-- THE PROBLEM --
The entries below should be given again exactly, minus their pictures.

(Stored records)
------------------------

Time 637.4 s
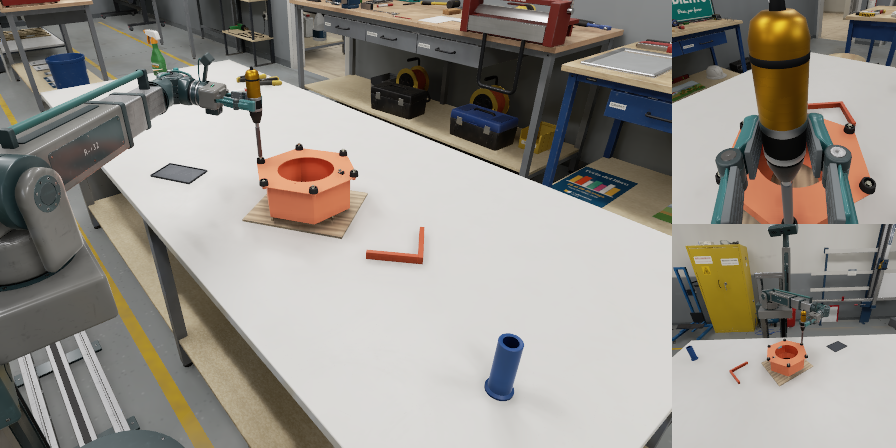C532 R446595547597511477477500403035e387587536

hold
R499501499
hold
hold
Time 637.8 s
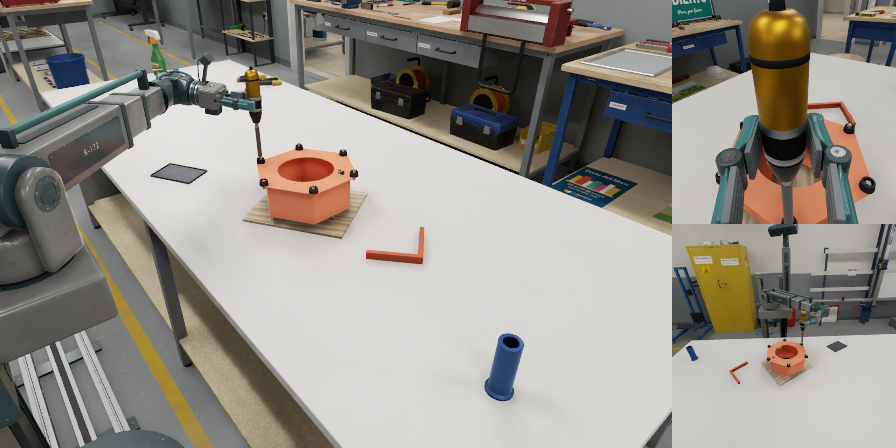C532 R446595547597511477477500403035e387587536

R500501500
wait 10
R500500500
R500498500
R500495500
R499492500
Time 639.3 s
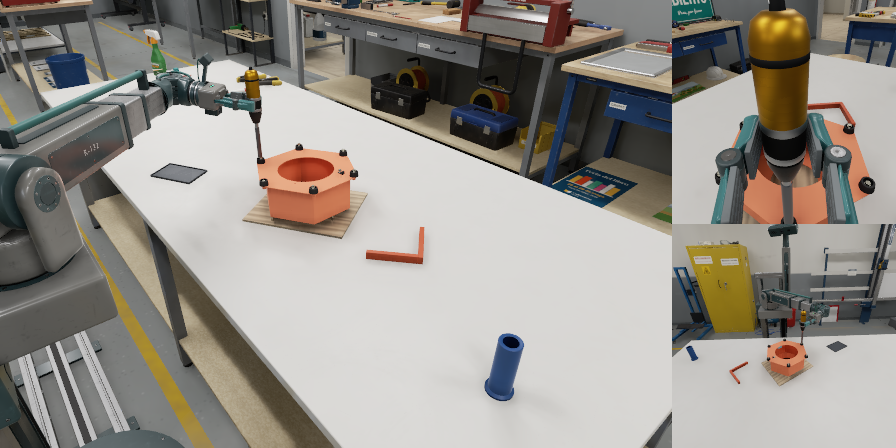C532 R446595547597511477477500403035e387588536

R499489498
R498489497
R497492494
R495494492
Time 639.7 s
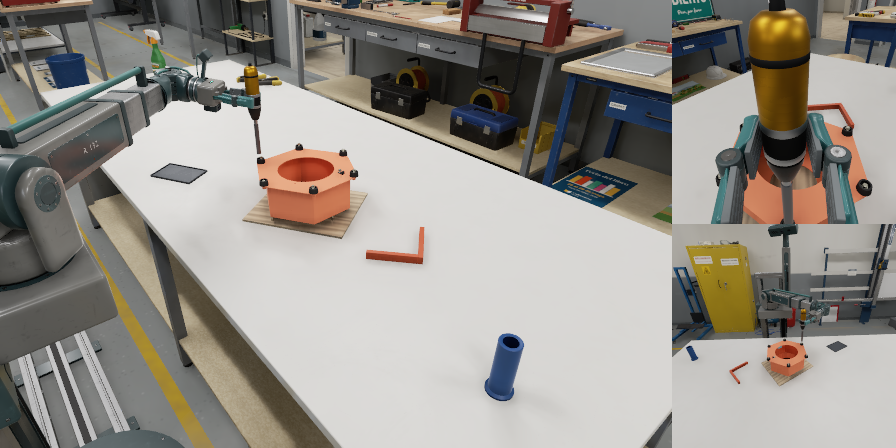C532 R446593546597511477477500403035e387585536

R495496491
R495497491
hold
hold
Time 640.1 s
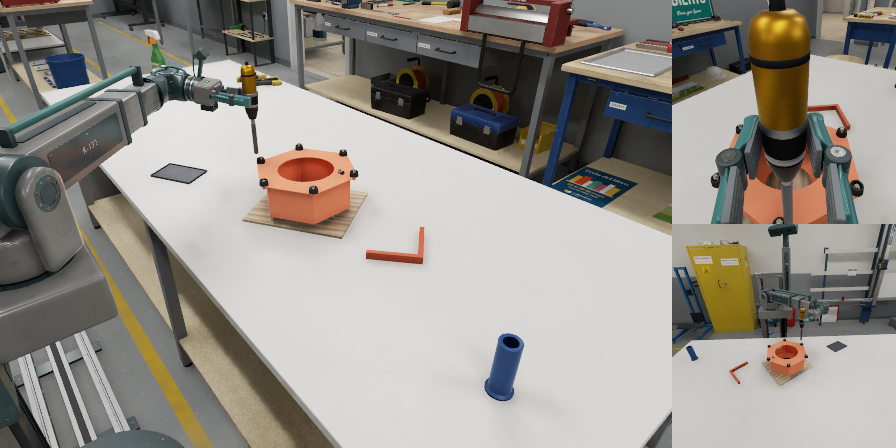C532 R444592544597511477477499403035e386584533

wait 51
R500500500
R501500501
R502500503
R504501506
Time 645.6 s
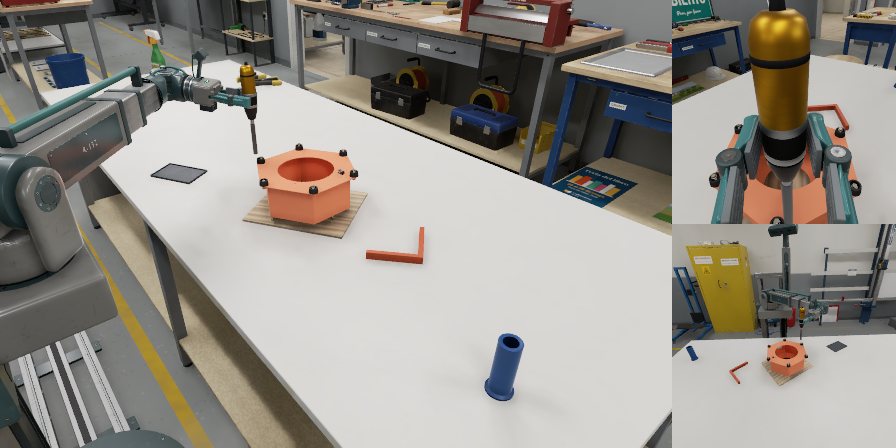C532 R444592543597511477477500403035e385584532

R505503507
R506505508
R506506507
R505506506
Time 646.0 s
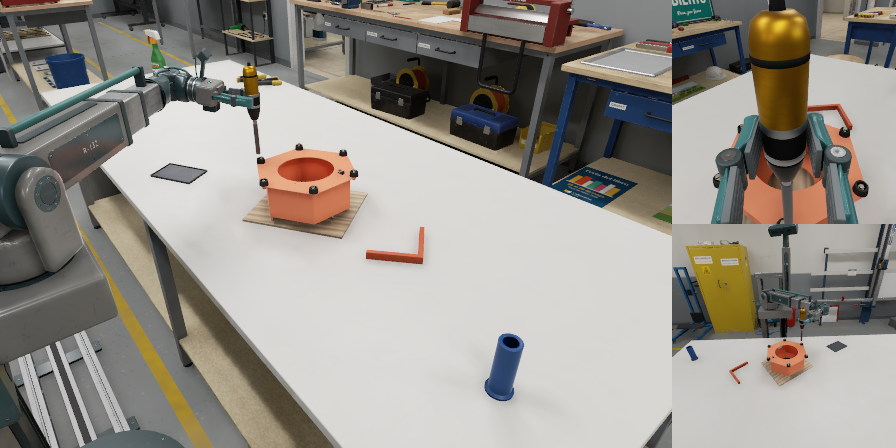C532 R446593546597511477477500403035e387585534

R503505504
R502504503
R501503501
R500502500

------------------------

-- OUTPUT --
Time 637.4 s
C532 R446595547597511477477500403035e387587536

hold
R499501499
hold
hold
Time 637.8 s
C532 R446595547597511477477500403035e387587536

R500501500
wait 10
R500500500
R500498500
R500495500
R499492500
Time 639.3 s
C532 R446595547597511477477500403035e387588536

R499489498
R498489497
R497492494
R495494492
Time 639.7 s
C532 R446593546597511477477500403035e387585536

R495496491
R495497491
hold
hold
Time 640.1 s
C532 R444592544597511477477499403035e386584533

wait 51
R500500500
R501500501
R502500503
R504501506
Time 645.6 s
C532 R444592543597511477477500403035e385584532

R505503507
R506505508
R506506507
R505506506
Time 646.0 s
C532 R446593546597511477477500403035e387585534

R503505504
R502504503
R501503501
R500502500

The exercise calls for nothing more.